The IRR of the project is 10%, which is lower than that of the company’s actual hurdle rate of 12%
- There would be no impact over the fixed cost for the depreciation cost, because it deals entirely with the variable cost for the next 5years in total. The variable cost would certainly increase in this particular scenario leads to lower down the net income and gross income of the company s a whole. It is an important provision which needs to be taken into account. However, it will impact on the cash flow of the company, because depreciation would always add back in the cash flows.
V. Conclusion
The case of ABC Company has been analyzed in this particular assignment and there are numerous facts which have been found and analyzed in this particular provision. According to the requirement the conclusion should be divided into three different sections.

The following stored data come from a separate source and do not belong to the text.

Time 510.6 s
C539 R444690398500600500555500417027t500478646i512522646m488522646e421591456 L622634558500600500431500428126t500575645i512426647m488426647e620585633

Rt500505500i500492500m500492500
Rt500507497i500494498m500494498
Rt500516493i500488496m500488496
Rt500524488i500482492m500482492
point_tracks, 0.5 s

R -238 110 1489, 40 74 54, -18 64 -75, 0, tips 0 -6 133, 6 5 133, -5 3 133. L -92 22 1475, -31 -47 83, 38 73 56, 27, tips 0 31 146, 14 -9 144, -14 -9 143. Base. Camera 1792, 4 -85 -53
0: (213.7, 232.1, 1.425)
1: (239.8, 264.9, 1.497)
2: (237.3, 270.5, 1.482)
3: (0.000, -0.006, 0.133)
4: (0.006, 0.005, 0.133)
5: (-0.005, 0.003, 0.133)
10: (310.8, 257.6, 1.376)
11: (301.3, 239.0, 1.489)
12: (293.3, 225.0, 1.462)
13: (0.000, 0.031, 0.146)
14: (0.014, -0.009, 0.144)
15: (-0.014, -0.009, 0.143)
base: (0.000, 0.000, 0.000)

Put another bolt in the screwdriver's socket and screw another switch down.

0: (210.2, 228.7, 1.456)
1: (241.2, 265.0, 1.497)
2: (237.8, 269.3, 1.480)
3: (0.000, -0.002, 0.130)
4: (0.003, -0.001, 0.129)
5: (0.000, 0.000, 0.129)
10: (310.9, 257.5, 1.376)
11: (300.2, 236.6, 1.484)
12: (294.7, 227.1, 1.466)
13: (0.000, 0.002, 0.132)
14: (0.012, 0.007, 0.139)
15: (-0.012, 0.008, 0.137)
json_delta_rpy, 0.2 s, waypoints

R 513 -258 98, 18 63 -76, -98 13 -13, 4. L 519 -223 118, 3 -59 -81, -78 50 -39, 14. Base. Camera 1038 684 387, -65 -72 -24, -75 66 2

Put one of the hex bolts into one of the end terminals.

- The major risks which have been associated with this particular project is the association of financial based risk. According to the computation of this particular research, it is clear that the project would not be worthwhile for the company and it will not bring any sort of synergy effect over the company in total.
- As a management accountant, my responsibility to identify all the loopholes of the project and also analyze the effects which may be encountered by the company while having this particular project. All of these things have been found in the area of Project Management and the recommendations related to mitigate the same are mentioned below
- There is only a single recommendation to the CEO, which is that increase the per year cash flow by decreasing the cost or increasing the revenue of the company, otherwise it is better for ABC company to not to undertake this project into consideration.
H. Kent Baker, P. E. (2011). Capital Budgeting Valuation: Financial Analysis for Today's Investment Projects. New York: John Wiley & Sons.